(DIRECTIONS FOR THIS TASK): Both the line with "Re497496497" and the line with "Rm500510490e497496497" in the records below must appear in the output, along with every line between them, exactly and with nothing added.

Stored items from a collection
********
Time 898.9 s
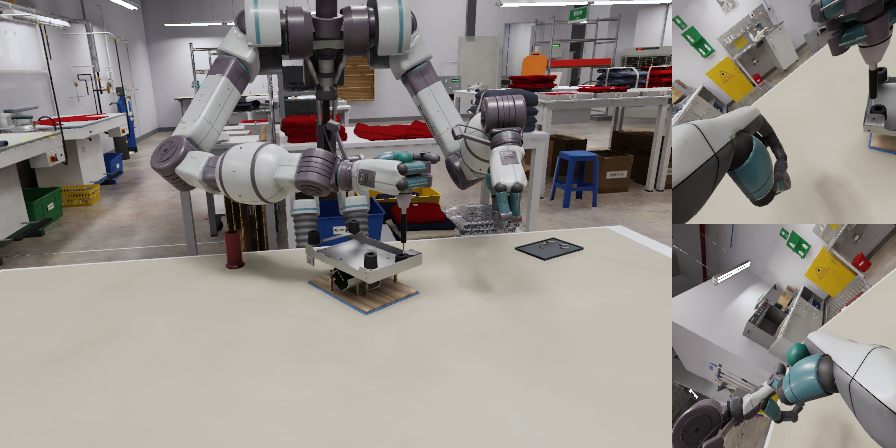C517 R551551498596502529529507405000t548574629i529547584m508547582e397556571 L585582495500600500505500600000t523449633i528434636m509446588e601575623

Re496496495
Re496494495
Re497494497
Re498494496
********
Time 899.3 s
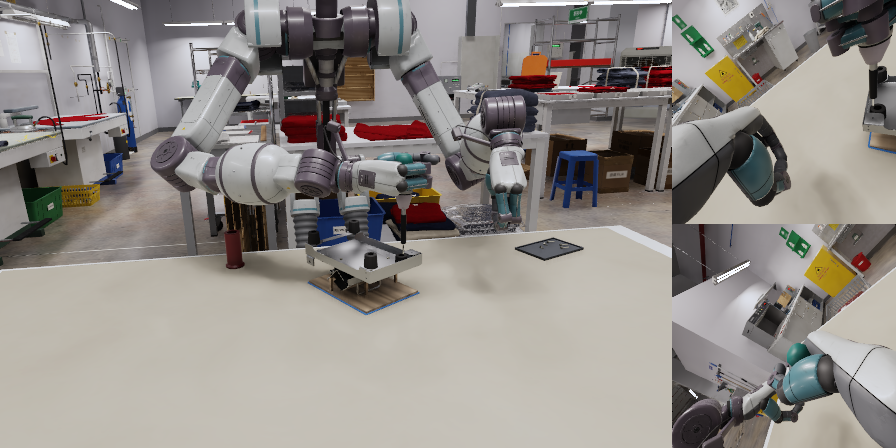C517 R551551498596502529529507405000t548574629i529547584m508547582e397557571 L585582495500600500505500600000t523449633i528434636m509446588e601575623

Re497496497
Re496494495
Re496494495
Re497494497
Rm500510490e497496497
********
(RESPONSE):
Re497496497
Re496494495
Re496494495
Re497494497
Rm500510490e497496497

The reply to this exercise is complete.